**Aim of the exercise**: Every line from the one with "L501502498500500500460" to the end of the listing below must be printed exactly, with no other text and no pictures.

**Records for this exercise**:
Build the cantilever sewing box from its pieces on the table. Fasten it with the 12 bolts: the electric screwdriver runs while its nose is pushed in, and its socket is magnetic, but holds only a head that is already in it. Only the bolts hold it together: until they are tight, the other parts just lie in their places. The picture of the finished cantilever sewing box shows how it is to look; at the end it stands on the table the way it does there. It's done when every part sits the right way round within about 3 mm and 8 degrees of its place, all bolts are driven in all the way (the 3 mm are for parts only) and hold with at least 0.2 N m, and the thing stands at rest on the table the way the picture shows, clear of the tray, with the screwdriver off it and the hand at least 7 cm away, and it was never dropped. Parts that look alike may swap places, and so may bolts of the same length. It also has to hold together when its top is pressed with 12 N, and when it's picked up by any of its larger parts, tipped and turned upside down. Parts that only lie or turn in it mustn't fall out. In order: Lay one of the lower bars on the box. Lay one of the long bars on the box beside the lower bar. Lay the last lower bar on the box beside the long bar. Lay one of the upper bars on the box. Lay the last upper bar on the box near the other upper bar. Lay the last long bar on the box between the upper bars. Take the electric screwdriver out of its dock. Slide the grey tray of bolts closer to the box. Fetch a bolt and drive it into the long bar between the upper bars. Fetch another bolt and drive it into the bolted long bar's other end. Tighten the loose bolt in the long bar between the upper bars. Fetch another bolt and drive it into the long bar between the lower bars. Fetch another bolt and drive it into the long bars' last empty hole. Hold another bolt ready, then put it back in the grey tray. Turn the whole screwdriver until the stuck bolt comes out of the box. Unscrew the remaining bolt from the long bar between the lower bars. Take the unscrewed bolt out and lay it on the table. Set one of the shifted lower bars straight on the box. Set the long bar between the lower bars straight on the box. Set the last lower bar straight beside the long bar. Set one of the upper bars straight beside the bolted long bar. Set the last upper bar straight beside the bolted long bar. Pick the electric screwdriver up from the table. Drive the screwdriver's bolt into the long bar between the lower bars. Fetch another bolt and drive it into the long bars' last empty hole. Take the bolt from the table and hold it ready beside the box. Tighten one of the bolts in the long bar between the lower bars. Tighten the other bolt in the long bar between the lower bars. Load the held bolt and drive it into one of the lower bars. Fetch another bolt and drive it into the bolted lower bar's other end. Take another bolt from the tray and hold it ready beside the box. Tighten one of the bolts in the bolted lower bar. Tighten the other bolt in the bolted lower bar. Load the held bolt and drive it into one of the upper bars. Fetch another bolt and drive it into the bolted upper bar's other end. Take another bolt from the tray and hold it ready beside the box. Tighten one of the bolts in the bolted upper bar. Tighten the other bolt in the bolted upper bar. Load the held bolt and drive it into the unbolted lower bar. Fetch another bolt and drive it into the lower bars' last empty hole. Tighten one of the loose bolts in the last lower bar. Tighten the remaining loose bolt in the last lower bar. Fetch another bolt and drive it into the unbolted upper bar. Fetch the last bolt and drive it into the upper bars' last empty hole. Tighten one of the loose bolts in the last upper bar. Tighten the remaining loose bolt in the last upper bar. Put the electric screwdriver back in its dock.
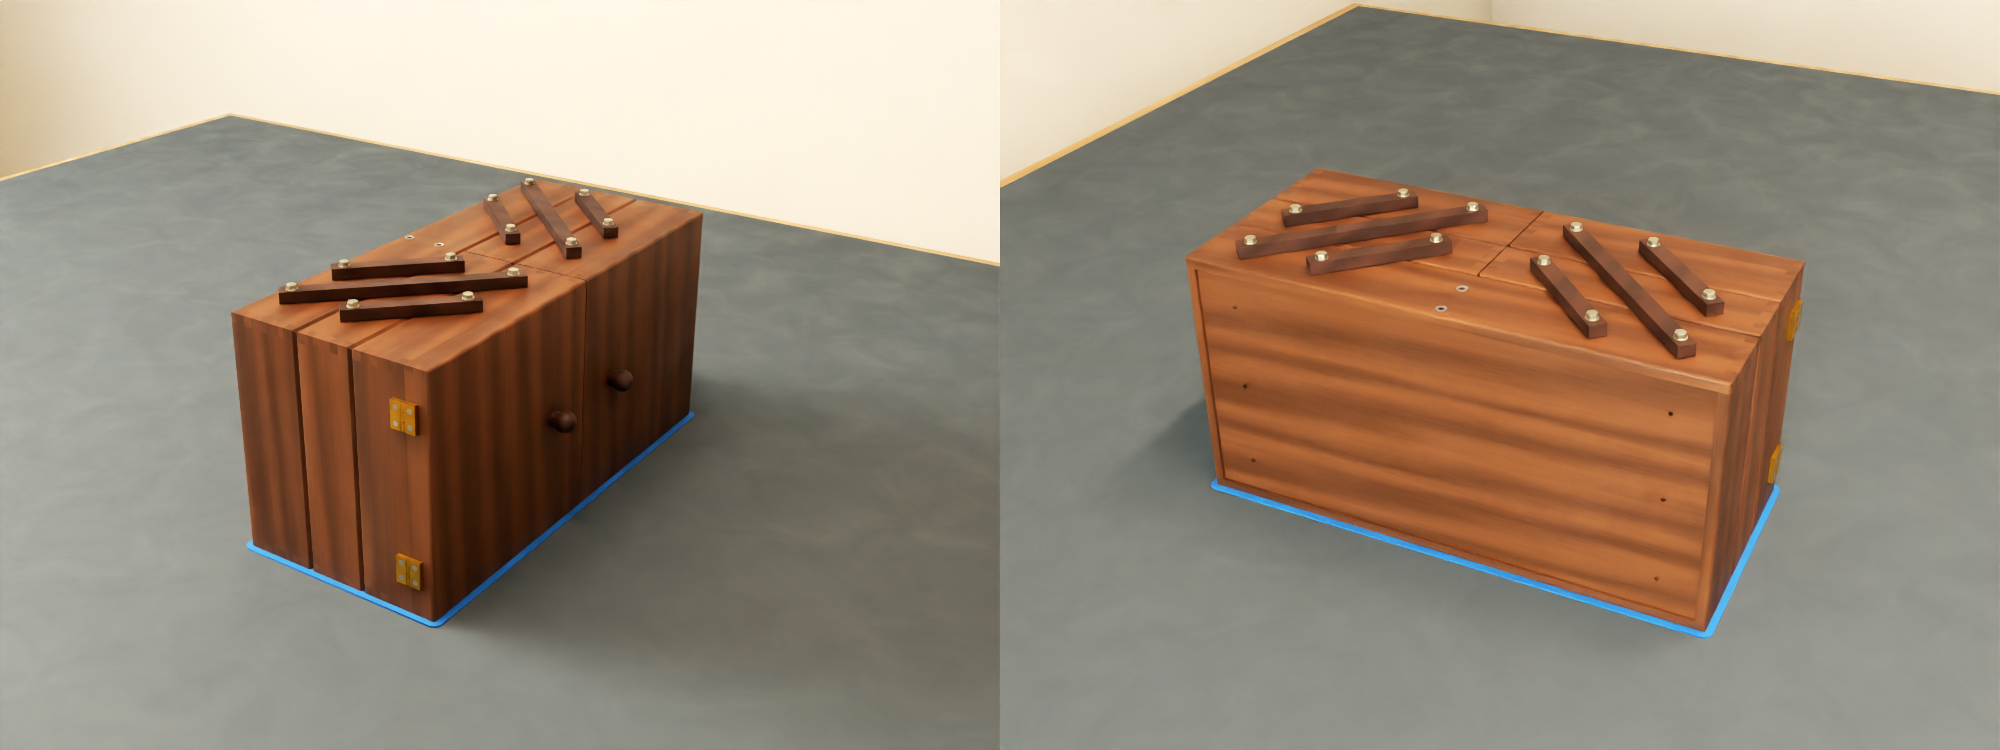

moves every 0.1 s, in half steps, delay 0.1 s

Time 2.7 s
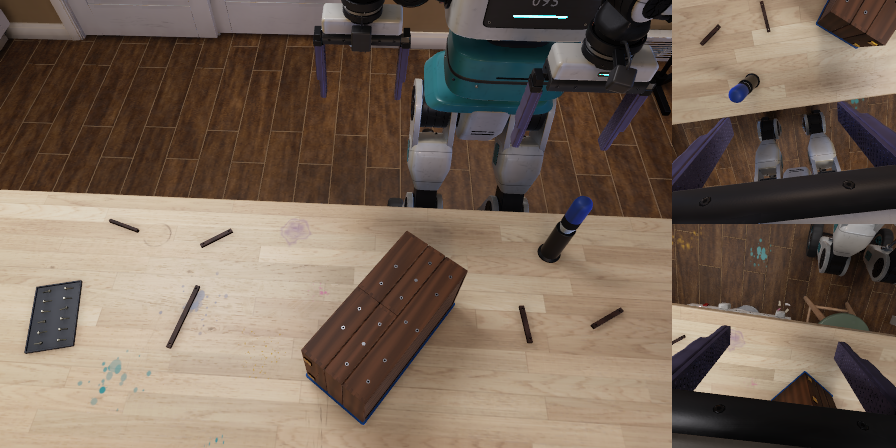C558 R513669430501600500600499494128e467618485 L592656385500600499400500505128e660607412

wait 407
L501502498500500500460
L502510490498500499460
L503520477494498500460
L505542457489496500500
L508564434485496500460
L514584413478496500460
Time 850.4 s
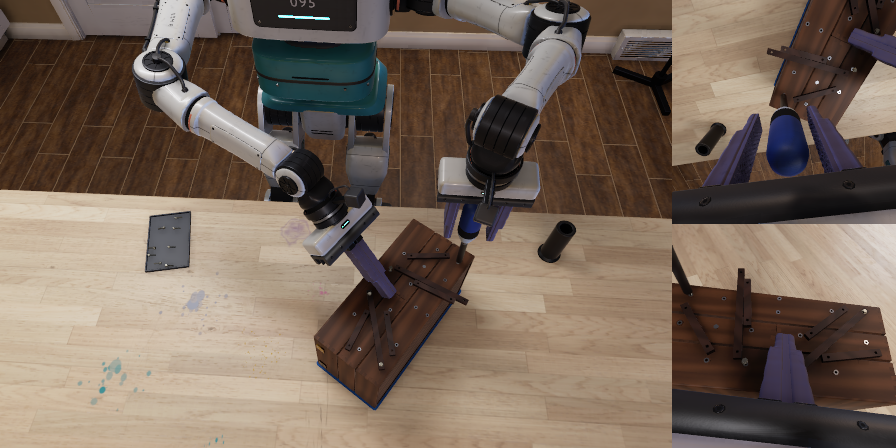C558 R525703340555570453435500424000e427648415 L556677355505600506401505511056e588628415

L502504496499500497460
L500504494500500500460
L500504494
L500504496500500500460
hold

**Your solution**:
L501502498500500500460
L502510490498500499460
L503520477494498500460
L505542457489496500500
L508564434485496500460
L514584413478496500460
Time 850.4 s
C558 R525703340555570453435500424000e427648415 L556677355505600506401505511056e588628415

L502504496499500497460
L500504494500500500460
L500504494
L500504496500500500460
hold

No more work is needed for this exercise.